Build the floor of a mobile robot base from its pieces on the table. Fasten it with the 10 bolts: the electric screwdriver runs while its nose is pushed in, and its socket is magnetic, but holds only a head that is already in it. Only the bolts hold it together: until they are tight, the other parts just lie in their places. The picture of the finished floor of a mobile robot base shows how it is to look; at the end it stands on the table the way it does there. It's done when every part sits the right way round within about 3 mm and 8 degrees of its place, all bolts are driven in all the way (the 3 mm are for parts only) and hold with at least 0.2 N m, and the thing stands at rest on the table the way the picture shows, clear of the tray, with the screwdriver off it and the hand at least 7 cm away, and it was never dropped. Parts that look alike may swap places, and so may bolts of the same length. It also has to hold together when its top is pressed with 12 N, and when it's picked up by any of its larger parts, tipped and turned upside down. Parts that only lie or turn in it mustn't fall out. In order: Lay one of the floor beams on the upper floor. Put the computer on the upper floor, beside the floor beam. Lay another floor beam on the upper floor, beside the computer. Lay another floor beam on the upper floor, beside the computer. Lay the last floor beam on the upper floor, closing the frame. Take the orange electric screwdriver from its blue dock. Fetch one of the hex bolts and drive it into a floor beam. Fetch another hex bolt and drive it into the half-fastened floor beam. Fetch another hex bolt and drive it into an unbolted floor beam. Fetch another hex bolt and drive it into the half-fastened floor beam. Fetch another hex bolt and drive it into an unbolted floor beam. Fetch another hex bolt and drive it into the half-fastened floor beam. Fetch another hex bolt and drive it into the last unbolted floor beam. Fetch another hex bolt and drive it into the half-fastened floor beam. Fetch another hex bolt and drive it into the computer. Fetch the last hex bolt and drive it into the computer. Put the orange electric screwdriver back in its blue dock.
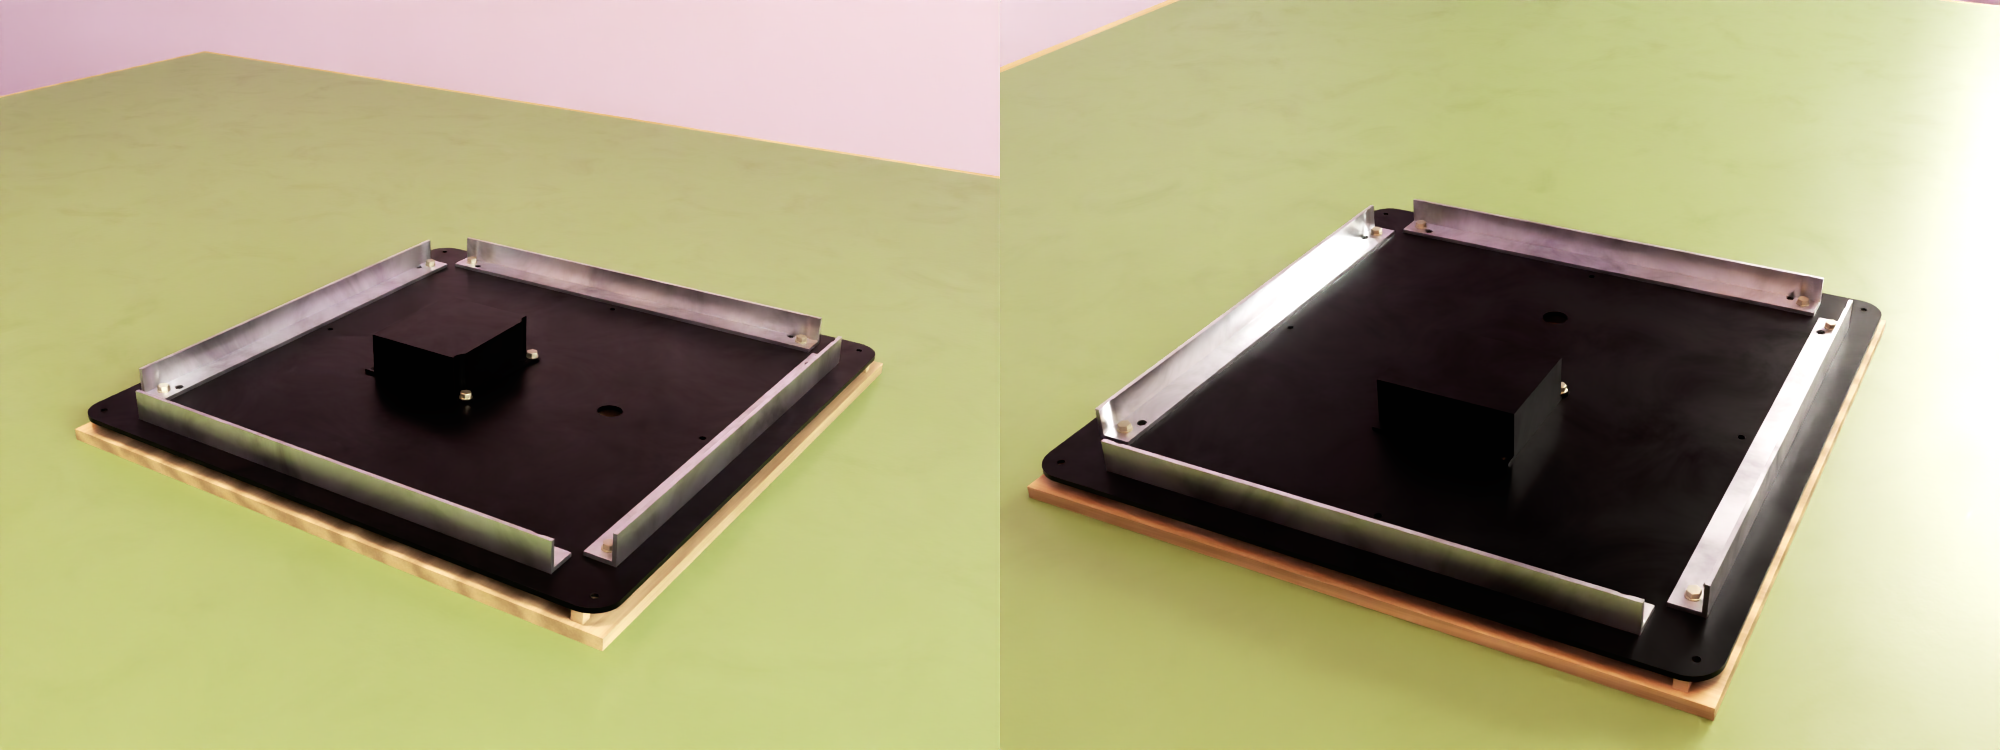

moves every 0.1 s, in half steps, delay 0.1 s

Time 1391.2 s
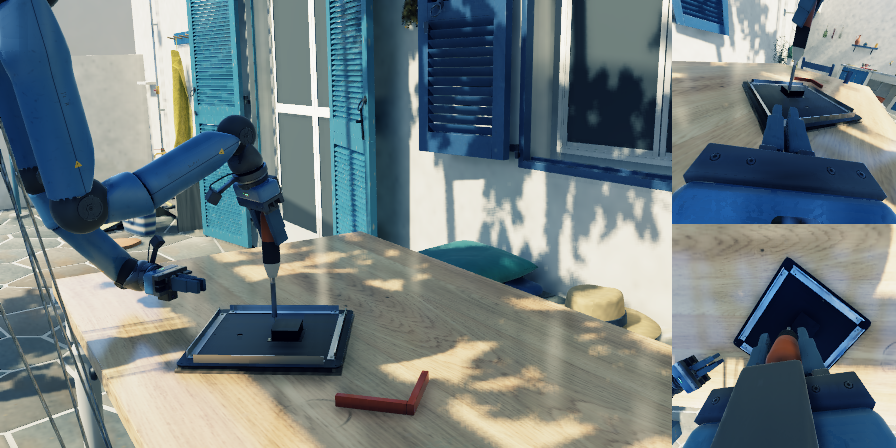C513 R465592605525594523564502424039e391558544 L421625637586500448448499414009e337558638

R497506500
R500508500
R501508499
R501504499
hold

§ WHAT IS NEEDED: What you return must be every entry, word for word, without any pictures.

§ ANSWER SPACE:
Build the floor of a mobile robot base from its pieces on the table. Fasten it with the 10 bolts: the electric screwdriver runs while its nose is pushed in, and its socket is magnetic, but holds only a head that is already in it. Only the bolts hold it together: until they are tight, the other parts just lie in their places. The picture of the finished floor of a mobile robot base shows how it is to look; at the end it stands on the table the way it does there. It's done when every part sits the right way round within about 3 mm and 8 degrees of its place, all bolts are driven in all the way (the 3 mm are for parts only) and hold with at least 0.2 N m, and the thing stands at rest on the table the way the picture shows, clear of the tray, with the screwdriver off it and the hand at least 7 cm away, and it was never dropped. Parts that look alike may swap places, and so may bolts of the same length. It also has to hold together when its top is pressed with 12 N, and when it's picked up by any of its larger parts, tipped and turned upside down. Parts that only lie or turn in it mustn't fall out. In order: Lay one of the floor beams on the upper floor. Put the computer on the upper floor, beside the floor beam. Lay another floor beam on the upper floor, beside the computer. Lay another floor beam on the upper floor, beside the computer. Lay the last floor beam on the upper floor, closing the frame. Take the orange electric screwdriver from its blue dock. Fetch one of the hex bolts and drive it into a floor beam. Fetch another hex bolt and drive it into the half-fastened floor beam. Fetch another hex bolt and drive it into an unbolted floor beam. Fetch another hex bolt and drive it into the half-fastened floor beam. Fetch another hex bolt and drive it into an unbolted floor beam. Fetch another hex bolt and drive it into the half-fastened floor beam. Fetch another hex bolt and drive it into the last unbolted floor beam. Fetch another hex bolt and drive it into the half-fastened floor beam. Fetch another hex bolt and drive it into the computer. Fetch the last hex bolt and drive it into the computer. Put the orange electric screwdriver back in its blue dock.

moves every 0.1 s, in half steps, delay 0.1 s

Time 1391.2 s
C513 R465592605525594523564502424039e391558544 L421625637586500448448499414009e337558638

R497506500
R500508500
R501508499
R501504499
hold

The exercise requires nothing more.